A fluoride-based gas useful as an etching gas of tungsten film was used to etch the possibility of controlling the polymer as a reaction byproduct during etching of the TiN film. As a result, in a low pressure atmosphere using a mixed gas of SF ₆₊ CF ₄ , despite the very low vapor pressure characteristics of the TiN _X polymer, the TiN pattern has a vertical cross section without residual sidewalls of the polymer. It was found that can be obtained.

Therefore, the W / TiN multilayer film is subjected to plasma etching in the same chamber using the SF ₆₊ CF ₄ etching gas to obtain an optimal condition to prevent redeposition on the pattern due to polymer production.

1 to 3 show a process cross-sectional view sequentially showing the etching method of the multi-layered metal according to the preferred embodiment of the present invention step by step.

FIG. 1 illustrates a step of sequentially depositing the TiN layer 20 and the W layer 30 on the predetermined substrate 10 and then forming the photoresist pattern PR using a conventional photographic process. The TiN layer 20 and the W layer 30 are deposited by CVD 9 chemical vapor deposition or sputtering.

2 shows the photoresist pattern PR as a mask, the exposed W layer 30 and the TiN layer 20 as an etching target, and the multilayer film is formed in the same chamber under the following etching conditions.
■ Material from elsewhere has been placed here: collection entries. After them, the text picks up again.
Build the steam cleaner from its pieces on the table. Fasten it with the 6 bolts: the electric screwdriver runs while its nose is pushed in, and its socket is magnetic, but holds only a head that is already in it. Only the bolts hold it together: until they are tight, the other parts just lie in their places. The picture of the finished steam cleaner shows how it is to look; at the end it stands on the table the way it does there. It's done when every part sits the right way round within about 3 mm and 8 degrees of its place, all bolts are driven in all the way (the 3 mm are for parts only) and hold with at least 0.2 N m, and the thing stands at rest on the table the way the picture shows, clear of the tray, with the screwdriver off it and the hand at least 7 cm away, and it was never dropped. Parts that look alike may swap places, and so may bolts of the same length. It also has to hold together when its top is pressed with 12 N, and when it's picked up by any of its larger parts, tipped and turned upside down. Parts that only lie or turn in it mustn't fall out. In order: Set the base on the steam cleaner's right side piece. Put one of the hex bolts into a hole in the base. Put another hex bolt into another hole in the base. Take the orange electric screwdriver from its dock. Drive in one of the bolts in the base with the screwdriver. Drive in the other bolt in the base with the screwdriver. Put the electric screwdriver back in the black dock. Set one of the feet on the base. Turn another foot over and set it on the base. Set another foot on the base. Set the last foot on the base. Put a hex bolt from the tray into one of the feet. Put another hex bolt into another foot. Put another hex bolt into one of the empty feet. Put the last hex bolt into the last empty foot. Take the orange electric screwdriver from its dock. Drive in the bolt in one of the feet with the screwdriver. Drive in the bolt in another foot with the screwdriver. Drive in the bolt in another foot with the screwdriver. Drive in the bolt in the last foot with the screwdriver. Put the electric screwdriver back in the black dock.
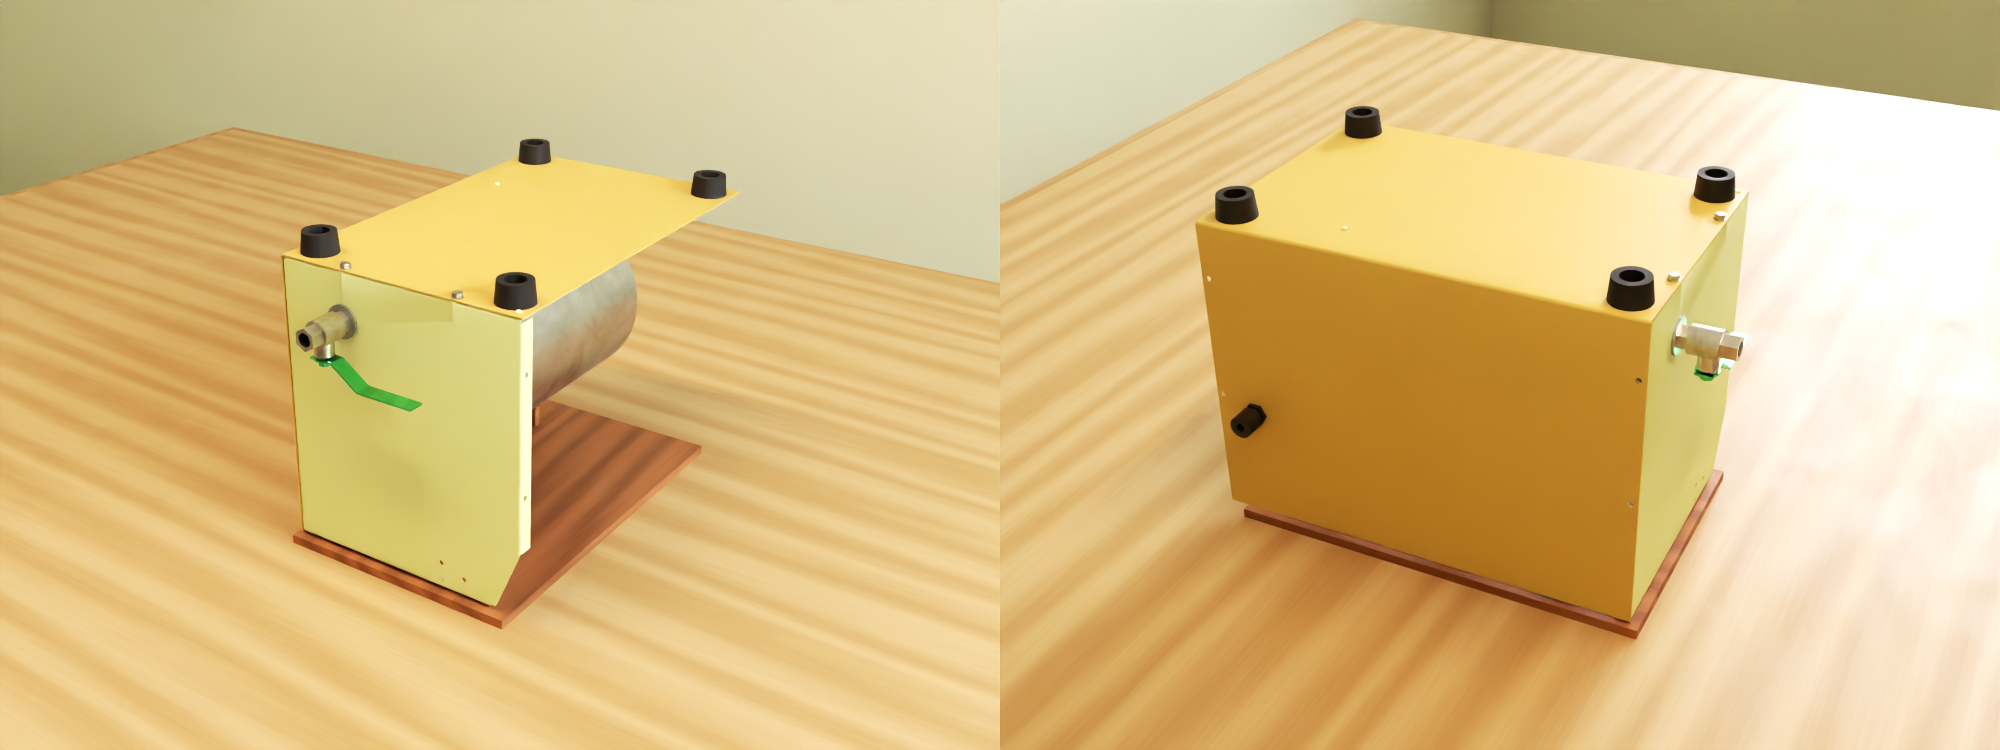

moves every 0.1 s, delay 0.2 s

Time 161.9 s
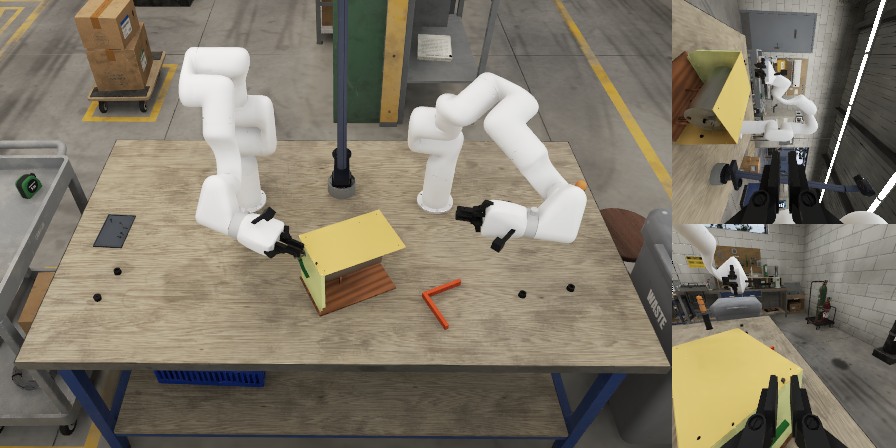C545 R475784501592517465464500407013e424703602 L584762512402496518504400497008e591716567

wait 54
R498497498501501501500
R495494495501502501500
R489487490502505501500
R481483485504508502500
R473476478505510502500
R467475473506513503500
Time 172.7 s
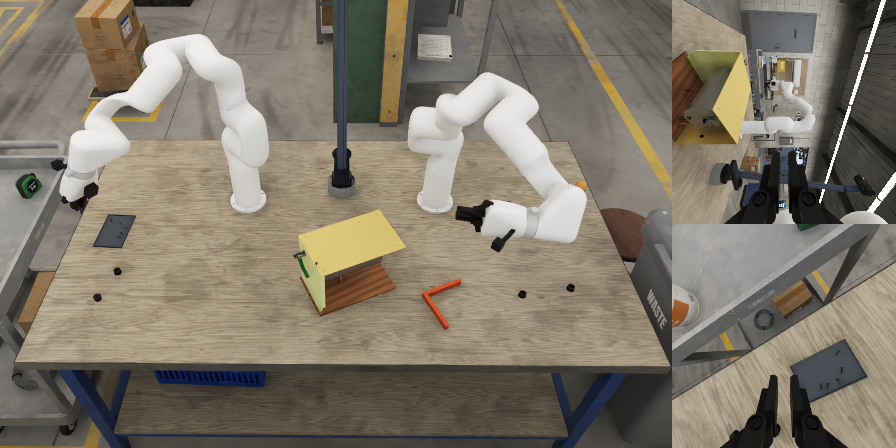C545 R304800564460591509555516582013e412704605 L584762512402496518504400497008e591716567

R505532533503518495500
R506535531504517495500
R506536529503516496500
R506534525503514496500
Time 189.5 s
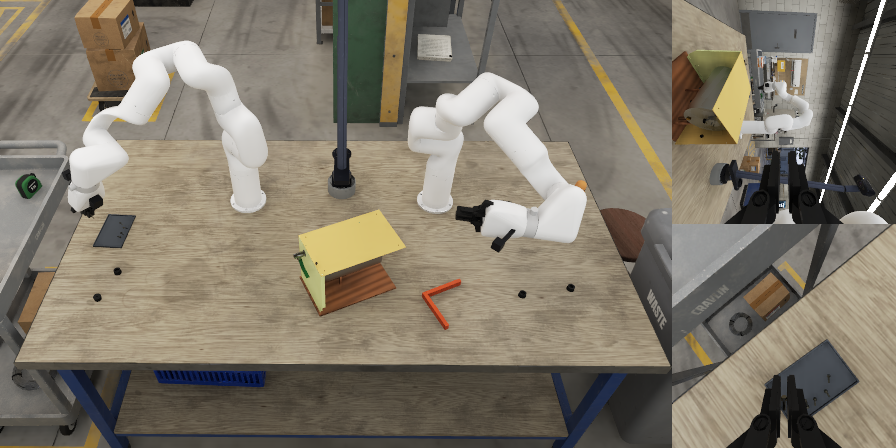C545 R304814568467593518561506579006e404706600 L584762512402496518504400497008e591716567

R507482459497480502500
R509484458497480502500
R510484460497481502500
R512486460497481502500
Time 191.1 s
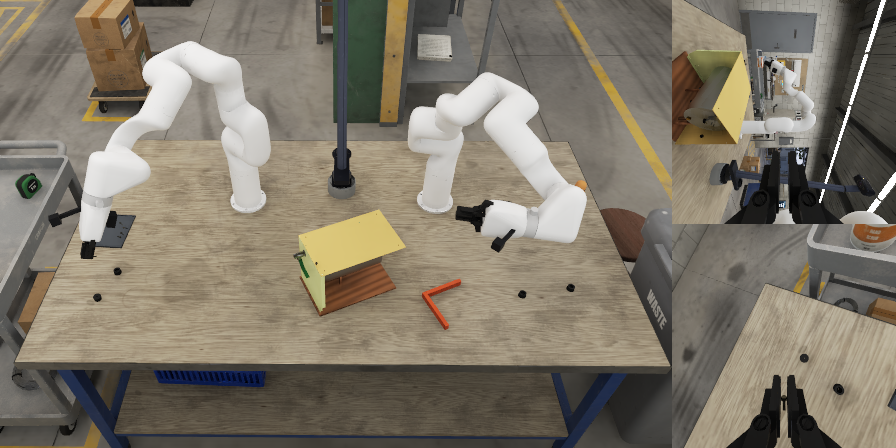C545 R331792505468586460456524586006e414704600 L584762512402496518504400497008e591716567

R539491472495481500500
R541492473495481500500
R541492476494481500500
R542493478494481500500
Situ etching step.

The etching conditions are as follows. The mixed gas of SF ₅ gas and CF ₄ gas is used as the etching water, and the total flow rate is 40 to 100 sccm, and the gas fraction of CF ₄ / (SF ₅ CF ₄ ) is about 0.1 to 0.9, The power ranges from 100 to 500W and uses a plasma source at a low pressure of 100mTorr.

In this case, the CF _4, instead of carbon, such as _{C 2 F6, C 3 F 8} - can be used as a mixture of any of the gas in the loop fluoride-based gas and the SF _6. In addition, a Ti-alloy or a compound such as Ti, TiW, and TiSi may be used instead of the TiN layer 20 constituting the multilayer film.

As shown in FIG. 2, WF _X and by-product TiF _{X, which} are by-products of the etching reaction of the W layer 30, are removed without re-reaction with an etching pattern, thereby forming a good vertical profile. You can get it.

3 illustrates a cross section after an ashing process and a washing process for removing the photoresist pattern PR.

As described above, according to the multilayer film etching method of the present invention, the process film can be shortened and stabilized by patterning the multilayer film in which TiN and W are sequentially stacked in-situ in a single chamber using the same etching gas. It has the effect of obtaining a very good vertical cross-sectional profile.

Claims (5)

In the method of anisotropically etching a multi-layer metal composed of a tungsten (W) upper layer film and a tininanitride (TiN) underlayer, the mixed gas obtained by mixing the W / TiN multilayer film with SF ₆ gas and CF ₄ gas is etched. Using a multi-layer metal etching method characterized in that the etching in the same chamber. The method of claim 1, wherein a gas fraction (gas fraction) of the etching gas _{0.1≤CF 4 / (SF 6+ CF 4} ) multi-layer metal etching, characterized in that in the range of ≤0.9. The method of claim 1, wherein a plasma source is used at a total flow rate of 5 to 500 sccm and a pressure of 100 mTorr or less as the etching condition. The method of claim 1, wherein any one of bacon fluoride gas such as C ₂ F ₆ C ₃ F _{8 is} used in place of CF ₄ which is one of the mixed gases. The multilayer metal etching method according to claim 1, wherein any one of Ti-compounds made of Ti, TiW, TiSi, or the like is used instead of TiN constituting the underlayer metal of the multilayer metal.